In the BV2 mouse microglial cells, Aβ not only induced cytotoxicity and apoptosis but also promoted the expression of IRE1α, XBP1, PERK, phosphorylated eIF2α, CHOP, caspase-3 (Lee et al., 2012). However, after treatment with Gastrodia elata (GE) and its pure compounds, gastrodin (Gas) and 4-hydroxybenzyl alcohol (4HBA), these ER stress-relevant proteins were down-regulated. Moreover, Gas and 4HBA inhibited the neurotoxicity induced by Aβ and increased cells viability (Lee et al., 2012).

Taurine, a free amino acid, is abundant in the brain and plays an important role in the central nervous system (Seidel et al., 2019). It was found that taurine can protect PC12 cells against H₂O₂-induced ER stress, leading to the increase in cell viability, as well as the down-regulation of GRP78, CHOP, and BIM (Pan et al., 2010). Meanwhile, in primary neuronal cultures, taurine can also modulate hypoxia- and glutamate-induced ER stress by down-regulating the expression of caspase-12, CHOP, cleaved ATF6 and p-IRE1 (Pan et al., 2012). Later, in APP/PS1 transgenic AD mouse model, oral administration of taurine significantly ameliorated cognitive deficits of the adult AD mice (Kim et al., 2014). Further study conducted in the oligomeric Aβ-infusion AD mouse model showed that taurine can ameliorate cognitive impairment by directly binding to oligomeric Aβ (Jang et al., 2017). Nevertheless, mechanisms underlying taurine mediated cognitive improvement still need further elucidation.

Phosphatase and tensin homolog deleted on chromosome ten (PTEN) is a tumor suppressor, which plays an essential role in regulating neuronal survival or apoptosis (Kitagishi and Matsuda, 2013). Dipotassium bisperoxo-(5-hydroxypyridine-2-carboxyl)-oxovanadate (bpv), a PTEN inhibitor, could decrease apoptosis and suppress the expression of ER stress related protein GRP78, CHOP, and Bax in APP/PS1 transgenic AD mice. Further study showed that the neuroprotective role of bpv in APP/PS1 mice was mediated by activation of PI3K/AKT signaling pathways (Cui et al., 2017).

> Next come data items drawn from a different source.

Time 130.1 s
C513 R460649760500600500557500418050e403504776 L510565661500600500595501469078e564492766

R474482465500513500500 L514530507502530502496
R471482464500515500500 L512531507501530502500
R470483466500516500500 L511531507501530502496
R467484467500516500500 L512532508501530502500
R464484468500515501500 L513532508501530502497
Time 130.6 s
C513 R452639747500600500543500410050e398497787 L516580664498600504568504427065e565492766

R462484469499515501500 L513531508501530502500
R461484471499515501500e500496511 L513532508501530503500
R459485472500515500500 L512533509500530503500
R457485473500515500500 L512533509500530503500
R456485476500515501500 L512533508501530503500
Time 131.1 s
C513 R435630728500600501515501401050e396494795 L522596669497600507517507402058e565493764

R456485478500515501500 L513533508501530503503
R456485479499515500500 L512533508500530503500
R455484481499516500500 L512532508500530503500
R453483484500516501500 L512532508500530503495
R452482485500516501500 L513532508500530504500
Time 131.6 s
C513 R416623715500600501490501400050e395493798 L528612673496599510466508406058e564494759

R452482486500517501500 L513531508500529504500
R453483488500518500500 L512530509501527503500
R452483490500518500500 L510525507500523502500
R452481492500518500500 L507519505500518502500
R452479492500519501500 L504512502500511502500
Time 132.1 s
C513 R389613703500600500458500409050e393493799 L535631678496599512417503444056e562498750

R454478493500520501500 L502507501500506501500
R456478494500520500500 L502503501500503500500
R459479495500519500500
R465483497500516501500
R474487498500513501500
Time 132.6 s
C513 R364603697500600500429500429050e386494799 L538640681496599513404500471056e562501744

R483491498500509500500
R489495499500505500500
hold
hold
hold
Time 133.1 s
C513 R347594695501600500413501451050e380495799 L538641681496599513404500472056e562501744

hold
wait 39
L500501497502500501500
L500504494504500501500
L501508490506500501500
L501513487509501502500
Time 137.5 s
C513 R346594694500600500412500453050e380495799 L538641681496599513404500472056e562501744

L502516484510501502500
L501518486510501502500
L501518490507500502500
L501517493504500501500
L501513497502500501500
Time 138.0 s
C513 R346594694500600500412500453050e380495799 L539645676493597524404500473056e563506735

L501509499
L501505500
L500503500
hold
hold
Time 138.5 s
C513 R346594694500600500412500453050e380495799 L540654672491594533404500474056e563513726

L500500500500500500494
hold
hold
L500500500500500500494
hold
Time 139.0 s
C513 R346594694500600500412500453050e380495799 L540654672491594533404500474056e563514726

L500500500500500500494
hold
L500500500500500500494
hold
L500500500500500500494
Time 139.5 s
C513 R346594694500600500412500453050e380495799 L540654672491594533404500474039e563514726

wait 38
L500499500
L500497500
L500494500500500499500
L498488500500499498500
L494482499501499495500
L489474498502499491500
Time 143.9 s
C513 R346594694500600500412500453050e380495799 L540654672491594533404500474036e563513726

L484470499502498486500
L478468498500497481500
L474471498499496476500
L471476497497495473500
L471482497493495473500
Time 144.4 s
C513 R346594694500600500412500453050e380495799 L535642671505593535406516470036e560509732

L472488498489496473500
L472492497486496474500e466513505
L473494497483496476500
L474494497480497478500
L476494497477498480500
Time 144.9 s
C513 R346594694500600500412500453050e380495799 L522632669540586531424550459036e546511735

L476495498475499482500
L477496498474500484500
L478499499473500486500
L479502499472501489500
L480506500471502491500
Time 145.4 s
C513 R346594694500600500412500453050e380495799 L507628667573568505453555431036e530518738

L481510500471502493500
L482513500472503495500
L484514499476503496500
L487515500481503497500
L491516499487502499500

Chronic treatment with DA-CH3, a novel dual GLP-1/GIP receptor agonist (Holscher, 2018), could rescue the spatial acquisition and memory impairments of APP_SWE/PS1_△E9 mice. Additionally, excessive plaque deposition, gliosis and synaptic damage was ameliorated in the APP_SWE/PS1_△E9 brain. Further research found that the alleviated ER stress and autophagy impairments in the APP_SWE/PS1_△E9 mouse brain might be attributed to the up-regulation of the Akt activation (Panagaki et al., 2018).